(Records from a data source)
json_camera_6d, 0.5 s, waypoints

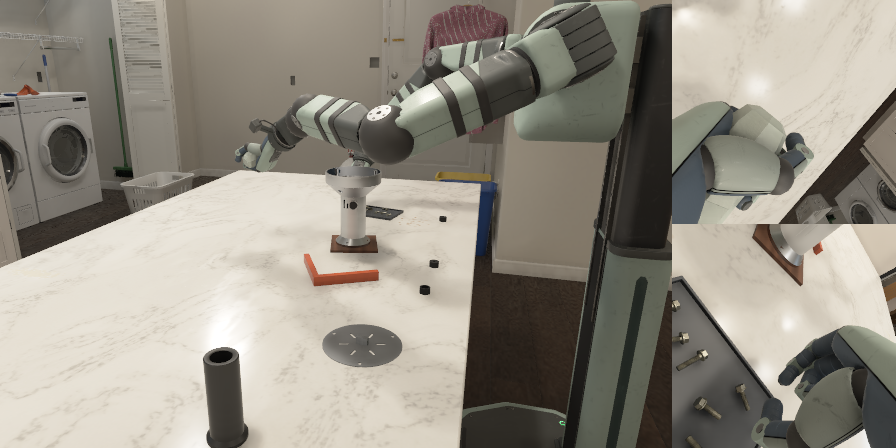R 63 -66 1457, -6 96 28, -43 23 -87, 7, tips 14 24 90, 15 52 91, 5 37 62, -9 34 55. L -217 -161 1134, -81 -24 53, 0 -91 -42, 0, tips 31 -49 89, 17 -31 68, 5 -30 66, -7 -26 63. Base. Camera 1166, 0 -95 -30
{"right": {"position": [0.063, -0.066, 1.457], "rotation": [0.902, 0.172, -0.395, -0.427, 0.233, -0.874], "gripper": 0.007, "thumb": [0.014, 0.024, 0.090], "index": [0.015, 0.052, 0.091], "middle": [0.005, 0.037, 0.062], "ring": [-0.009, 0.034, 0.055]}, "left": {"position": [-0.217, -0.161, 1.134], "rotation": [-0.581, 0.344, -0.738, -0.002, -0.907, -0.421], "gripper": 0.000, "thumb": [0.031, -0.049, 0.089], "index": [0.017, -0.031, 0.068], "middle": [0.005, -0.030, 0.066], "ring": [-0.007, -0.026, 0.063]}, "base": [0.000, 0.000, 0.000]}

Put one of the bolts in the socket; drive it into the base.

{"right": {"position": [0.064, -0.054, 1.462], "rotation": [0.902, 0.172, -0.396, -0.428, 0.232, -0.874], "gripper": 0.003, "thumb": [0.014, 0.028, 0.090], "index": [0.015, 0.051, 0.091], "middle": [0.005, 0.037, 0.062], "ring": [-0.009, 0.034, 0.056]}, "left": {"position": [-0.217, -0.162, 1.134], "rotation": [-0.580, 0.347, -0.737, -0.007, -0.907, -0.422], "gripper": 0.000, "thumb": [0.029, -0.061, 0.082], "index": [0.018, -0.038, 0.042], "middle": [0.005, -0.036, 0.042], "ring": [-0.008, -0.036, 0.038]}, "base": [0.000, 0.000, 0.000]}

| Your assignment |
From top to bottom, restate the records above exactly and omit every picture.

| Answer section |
json_camera_6d, 0.5 s, waypoints

R 63 -66 1457, -6 96 28, -43 23 -87, 7, tips 14 24 90, 15 52 91, 5 37 62, -9 34 55. L -217 -161 1134, -81 -24 53, 0 -91 -42, 0, tips 31 -49 89, 17 -31 68, 5 -30 66, -7 -26 63. Base. Camera 1166, 0 -95 -30
{"right": {"position": [0.063, -0.066, 1.457], "rotation": [0.902, 0.172, -0.395, -0.427, 0.233, -0.874], "gripper": 0.007, "thumb": [0.014, 0.024, 0.090], "index": [0.015, 0.052, 0.091], "middle": [0.005, 0.037, 0.062], "ring": [-0.009, 0.034, 0.055]}, "left": {"position": [-0.217, -0.161, 1.134], "rotation": [-0.581, 0.344, -0.738, -0.002, -0.907, -0.421], "gripper": 0.000, "thumb": [0.031, -0.049, 0.089], "index": [0.017, -0.031, 0.068], "middle": [0.005, -0.030, 0.066], "ring": [-0.007, -0.026, 0.063]}, "base": [0.000, 0.000, 0.000]}

Put one of the bolts in the socket; drive it into the base.

{"right": {"position": [0.064, -0.054, 1.462], "rotation": [0.902, 0.172, -0.396, -0.428, 0.232, -0.874], "gripper": 0.003, "thumb": [0.014, 0.028, 0.090], "index": [0.015, 0.051, 0.091], "middle": [0.005, 0.037, 0.062], "ring": [-0.009, 0.034, 0.056]}, "left": {"position": [-0.217, -0.162, 1.134], "rotation": [-0.580, 0.347, -0.737, -0.007, -0.907, -0.422], "gripper": 0.000, "thumb": [0.029, -0.061, 0.082], "index": [0.018, -0.038, 0.042], "middle": [0.005, -0.036, 0.042], "ring": [-0.008, -0.036, 0.038]}, "base": [0.000, 0.000, 0.000]}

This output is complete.